When a business is under pressure it can be hard to see the wood from the trees. Taking a step back and viewing the situation objectively is doubly difficult if you have your own emotional and financial interests at stake. But objectivity is just what we need if we're to avoid quick fixes, false dawns and people who don't have our best interests at heart. So perhaps we should learn a few lessons from people for whom managing risk is a way of life.
Experienced poker players will tell you that long-term success has little to do with luck. Instead, it's all about maximising your gains and minimising your losses - and that requires a cool head. Players who lose are those who lock in their gains too early and panic when things are not going so well: they take riskier bets and the experienced players just wait and pounce. Herbert Yardley, in his classic "The Education of a Poker Player" (1957), calls these people 'suckers'. Sometimes they get lucky but most of the time they don't, and that's how professionals like Yardley make their money.
To some extent this is true in business. We don't see any reason to change when things are going well (if it ain't broke, don't fix it) and it's only when things are going badly that we are forced to take risks. The old adage that crisis and opportunity are two sides of the same coin holds true and, like the poker player we might get lucky. But we ought to be aware that crises attract opportunists whose agenda is not the same as ours. Opportunists who want to take advantage of times of uncertainty, when our aversion to risk is lowered.
"Only a crisis – actual or perceived – produces real change. When that crisis occurs, the actions that are taken depend on the ideas that are lying around. That, I believe, is our basic function: to develop alternatives to existing policies, to keep them alive and available until the politically impossible becomes politically inevitable" (Milton Friedman, Capitalism and Freedom, 1962).
This is, of course, far from the truth. Real, earth-shattering, paradigm-shifting changes like the motor car, the internet, the smart phone and others were in no way born of crisis. Many of the best opportunities are realised when we are not under pressure.

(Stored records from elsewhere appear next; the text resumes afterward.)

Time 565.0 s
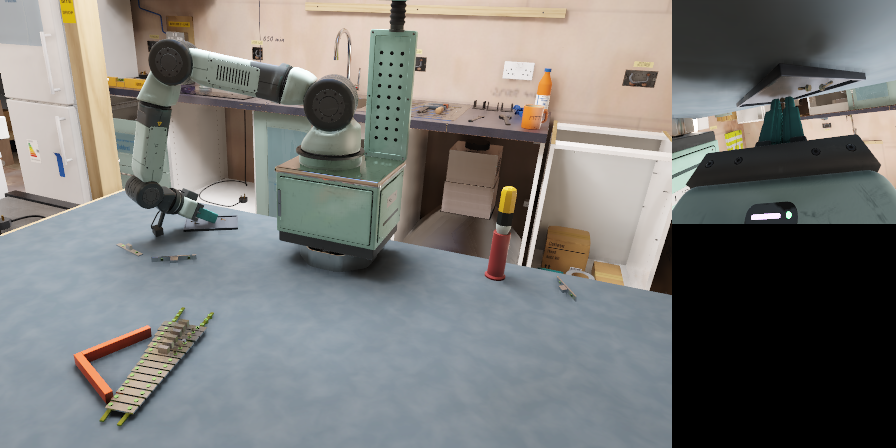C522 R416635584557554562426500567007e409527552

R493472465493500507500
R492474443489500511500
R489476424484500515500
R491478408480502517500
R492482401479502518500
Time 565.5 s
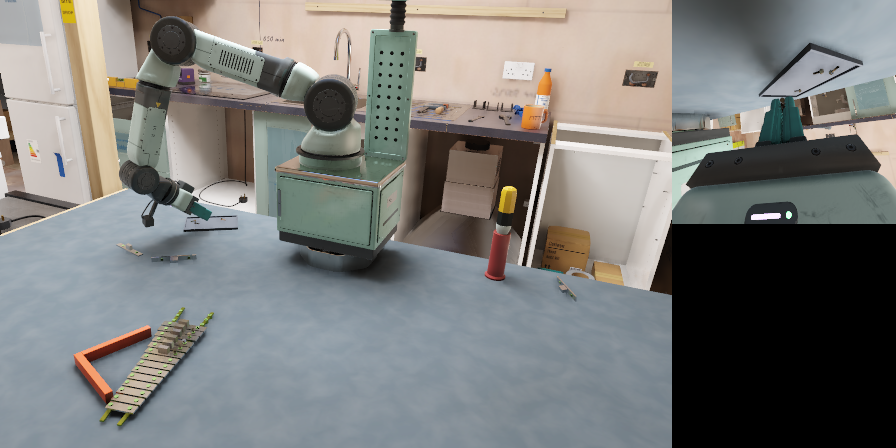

Successful businesses are those that have a more sophisticated attitude to risk. Like the experienced poker player they know that the time to take risks is when we are winning, when we can actually afford to take a hit now and then.
All of which is of little comfort to those who are feeling the pinch and are faced with the choice of cashing in early, minimising their gains, or risking maximising their losses by 'betting the farm'. It's like telling someone who's lost 'well you shouldn't have started from here'.
But since we are where we are, what is to be done?
First of all, in the words of The Hitchhikers Guide, don't panic! Most of us don't need to clutch at straws. If a decision needs to be made quickly there is a temptation to make it immediately just to be seen to be dynamic but in fact that squanders whatever time was available for considered thinking. There is plenty of evidence that decisions made under pressure are likely to be sub-optimal or just plain wrong.
So we should fall back on the basics; SWOT analyses, innovation audits and so on. Ask the basic questions 'what can we do better? and 'what can we do differently?' Look for the opportunities, calculate the risks and make measured decisions rather than relying on 'intuition'. As the scientist Carl Sagan used to say, 'I try not to think with my gut'.